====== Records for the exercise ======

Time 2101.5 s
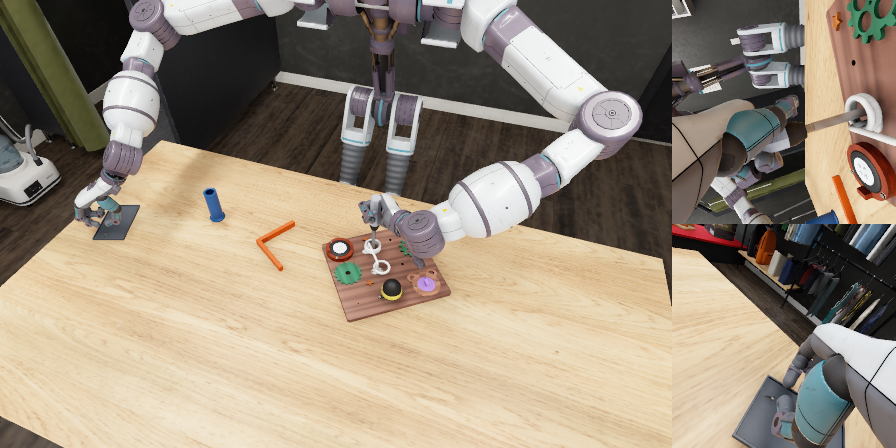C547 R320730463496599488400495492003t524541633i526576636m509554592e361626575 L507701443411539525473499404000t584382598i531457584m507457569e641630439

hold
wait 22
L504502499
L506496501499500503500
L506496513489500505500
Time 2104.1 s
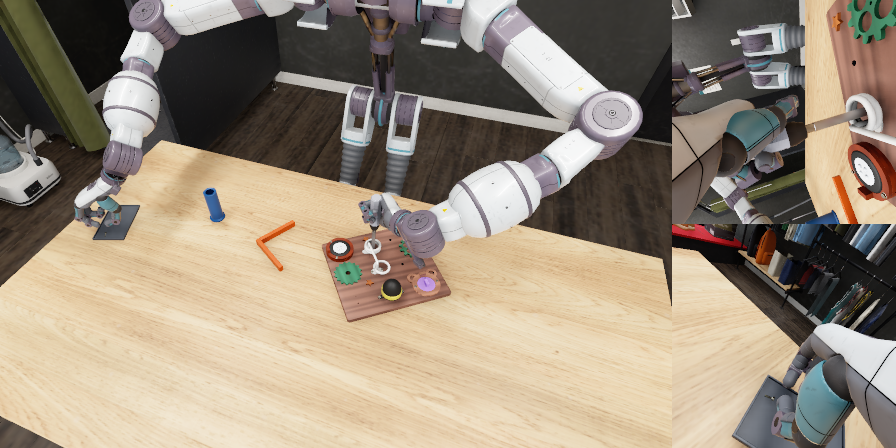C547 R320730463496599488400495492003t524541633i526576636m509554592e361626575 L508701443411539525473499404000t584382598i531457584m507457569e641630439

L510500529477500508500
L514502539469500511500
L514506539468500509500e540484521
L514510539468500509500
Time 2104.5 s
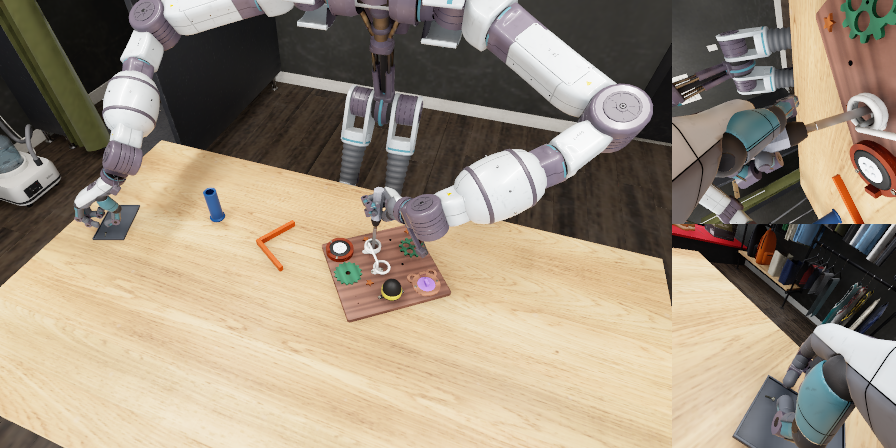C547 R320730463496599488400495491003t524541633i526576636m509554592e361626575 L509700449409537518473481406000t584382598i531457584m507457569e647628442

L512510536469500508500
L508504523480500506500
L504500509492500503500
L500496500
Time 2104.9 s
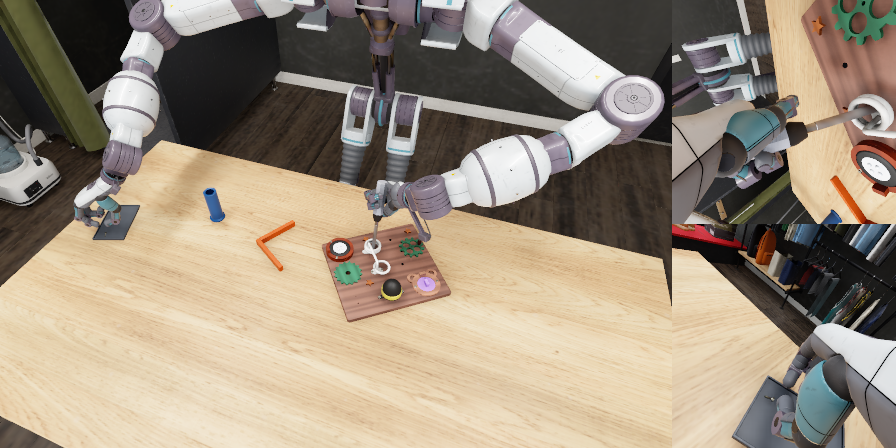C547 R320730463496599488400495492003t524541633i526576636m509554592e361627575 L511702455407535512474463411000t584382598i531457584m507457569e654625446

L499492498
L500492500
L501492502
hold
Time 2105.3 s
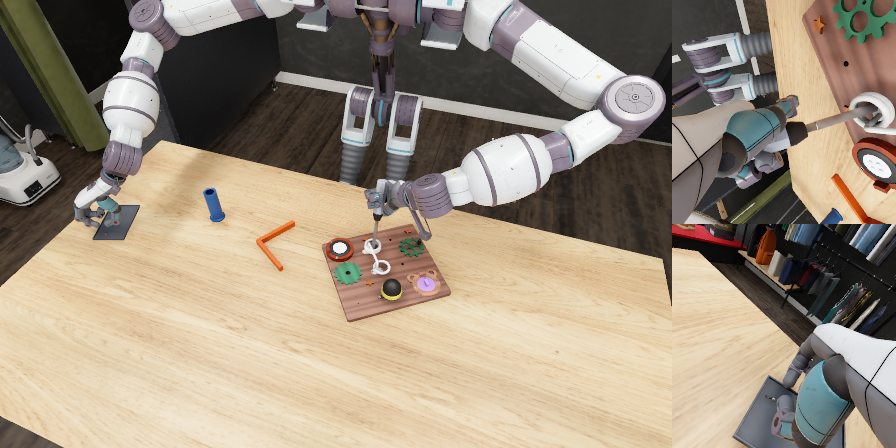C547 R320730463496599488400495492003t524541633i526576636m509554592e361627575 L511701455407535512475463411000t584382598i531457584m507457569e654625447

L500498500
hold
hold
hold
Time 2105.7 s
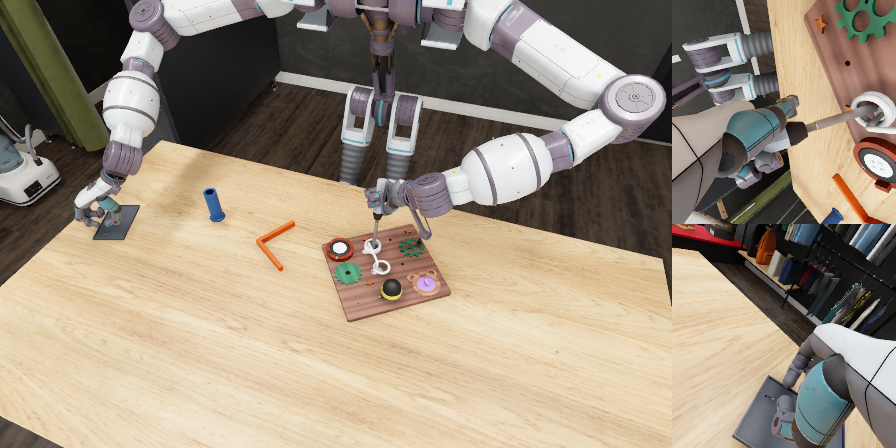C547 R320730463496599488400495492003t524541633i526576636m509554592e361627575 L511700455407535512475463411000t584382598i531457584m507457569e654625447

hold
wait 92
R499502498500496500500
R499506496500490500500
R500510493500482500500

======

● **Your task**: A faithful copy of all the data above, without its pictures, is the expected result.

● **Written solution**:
Time 2101.5 s
C547 R320730463496599488400495492003t524541633i526576636m509554592e361626575 L507701443411539525473499404000t584382598i531457584m507457569e641630439

hold
wait 22
L504502499
L506496501499500503500
L506496513489500505500
Time 2104.1 s
C547 R320730463496599488400495492003t524541633i526576636m509554592e361626575 L508701443411539525473499404000t584382598i531457584m507457569e641630439

L510500529477500508500
L514502539469500511500
L514506539468500509500e540484521
L514510539468500509500
Time 2104.5 s
C547 R320730463496599488400495491003t524541633i526576636m509554592e361626575 L509700449409537518473481406000t584382598i531457584m507457569e647628442

L512510536469500508500
L508504523480500506500
L504500509492500503500
L500496500
Time 2104.9 s
C547 R320730463496599488400495492003t524541633i526576636m509554592e361627575 L511702455407535512474463411000t584382598i531457584m507457569e654625446

L499492498
L500492500
L501492502
hold
Time 2105.3 s
C547 R320730463496599488400495492003t524541633i526576636m509554592e361627575 L511701455407535512475463411000t584382598i531457584m507457569e654625447

L500498500
hold
hold
hold
Time 2105.7 s
C547 R320730463496599488400495492003t524541633i526576636m509554592e361627575 L511700455407535512475463411000t584382598i531457584m507457569e654625447

hold
wait 92
R499502498500496500500
R499506496500490500500
R500510493500482500500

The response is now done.